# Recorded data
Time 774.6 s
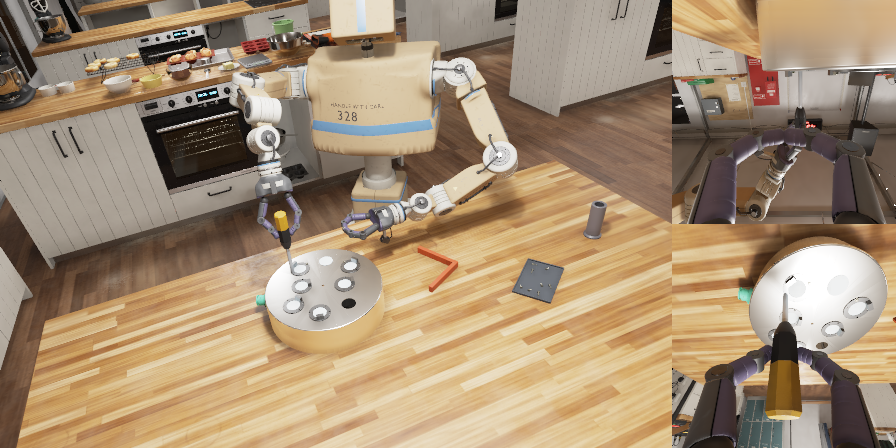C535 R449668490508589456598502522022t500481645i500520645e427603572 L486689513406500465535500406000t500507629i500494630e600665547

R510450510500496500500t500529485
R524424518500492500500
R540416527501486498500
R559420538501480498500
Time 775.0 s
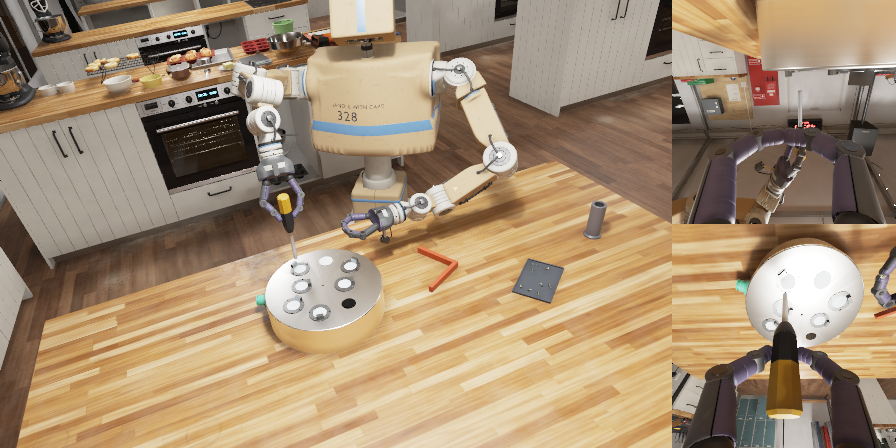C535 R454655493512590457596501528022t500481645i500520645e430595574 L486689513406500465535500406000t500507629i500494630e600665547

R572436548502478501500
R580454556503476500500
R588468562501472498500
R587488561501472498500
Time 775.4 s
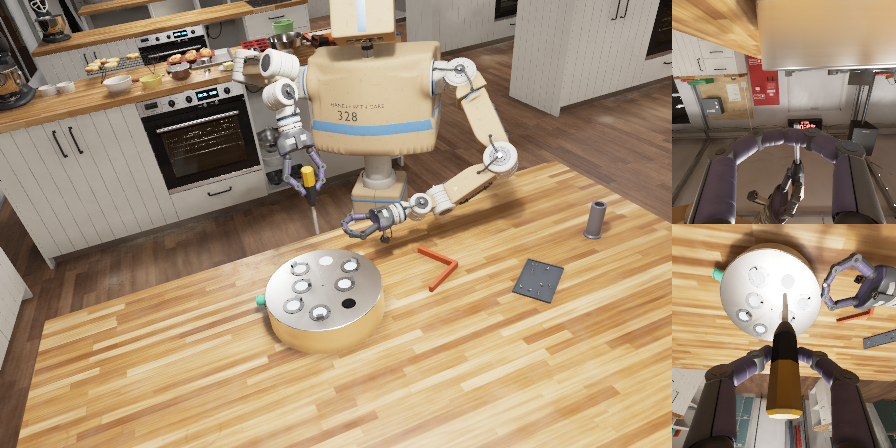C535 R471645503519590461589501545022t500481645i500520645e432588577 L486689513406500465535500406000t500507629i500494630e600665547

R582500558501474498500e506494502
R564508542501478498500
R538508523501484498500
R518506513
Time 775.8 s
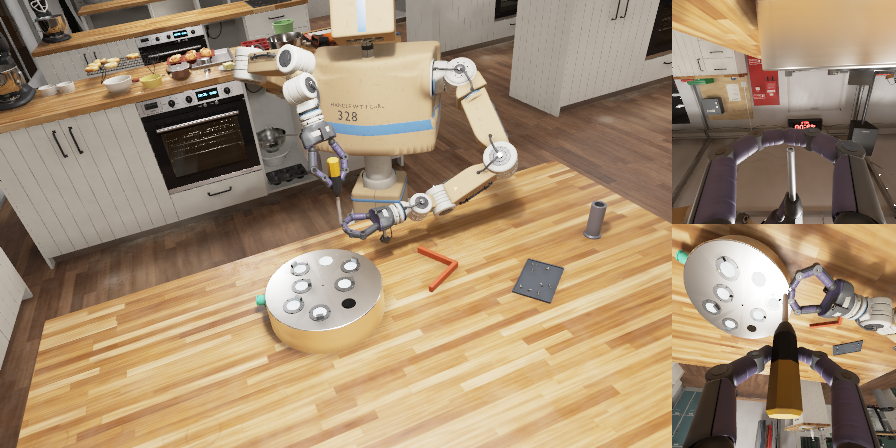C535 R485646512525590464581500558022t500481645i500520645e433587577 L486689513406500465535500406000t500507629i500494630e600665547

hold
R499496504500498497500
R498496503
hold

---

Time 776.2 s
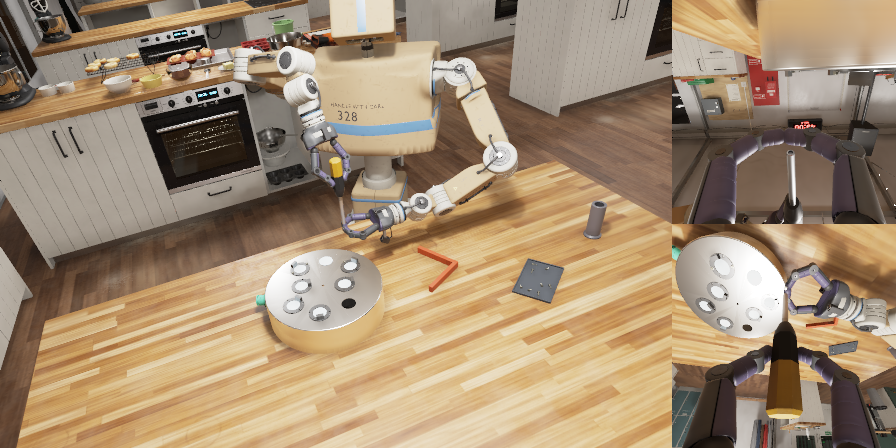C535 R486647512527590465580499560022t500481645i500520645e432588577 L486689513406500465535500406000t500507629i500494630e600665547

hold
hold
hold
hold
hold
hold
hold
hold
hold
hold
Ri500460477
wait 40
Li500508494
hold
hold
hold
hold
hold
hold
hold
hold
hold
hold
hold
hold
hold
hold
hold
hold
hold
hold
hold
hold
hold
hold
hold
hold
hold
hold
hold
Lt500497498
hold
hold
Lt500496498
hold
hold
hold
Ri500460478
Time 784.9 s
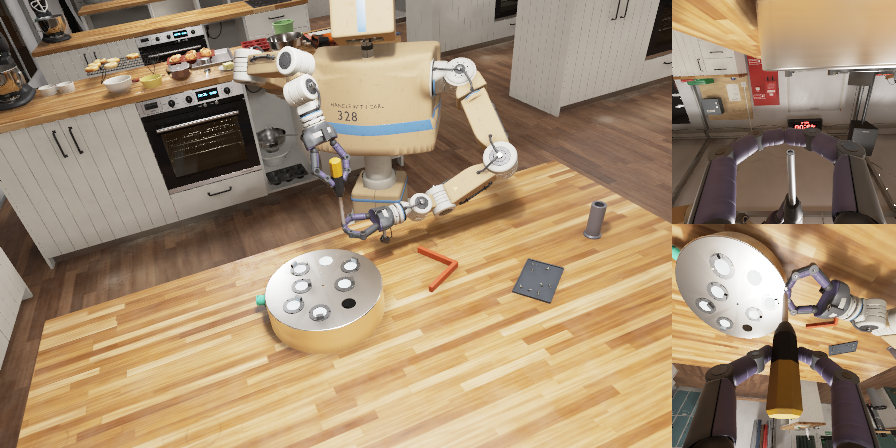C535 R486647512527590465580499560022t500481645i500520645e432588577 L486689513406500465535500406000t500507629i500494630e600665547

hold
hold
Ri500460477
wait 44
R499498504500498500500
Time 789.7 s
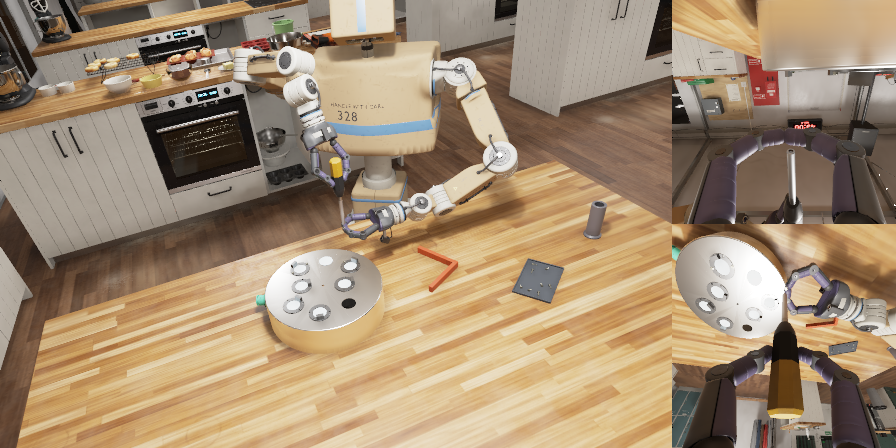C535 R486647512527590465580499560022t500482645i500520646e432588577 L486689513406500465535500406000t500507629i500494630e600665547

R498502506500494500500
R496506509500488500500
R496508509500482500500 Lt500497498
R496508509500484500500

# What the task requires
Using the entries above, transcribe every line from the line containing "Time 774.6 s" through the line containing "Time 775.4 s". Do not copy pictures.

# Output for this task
Time 774.6 s
C535 R449668490508589456598502522022t500481645i500520645e427603572 L486689513406500465535500406000t500507629i500494630e600665547

R510450510500496500500t500529485
R524424518500492500500
R540416527501486498500
R559420538501480498500
Time 775.0 s
C535 R454655493512590457596501528022t500481645i500520645e430595574 L486689513406500465535500406000t500507629i500494630e600665547

R572436548502478501500
R580454556503476500500
R588468562501472498500
R587488561501472498500
Time 775.4 s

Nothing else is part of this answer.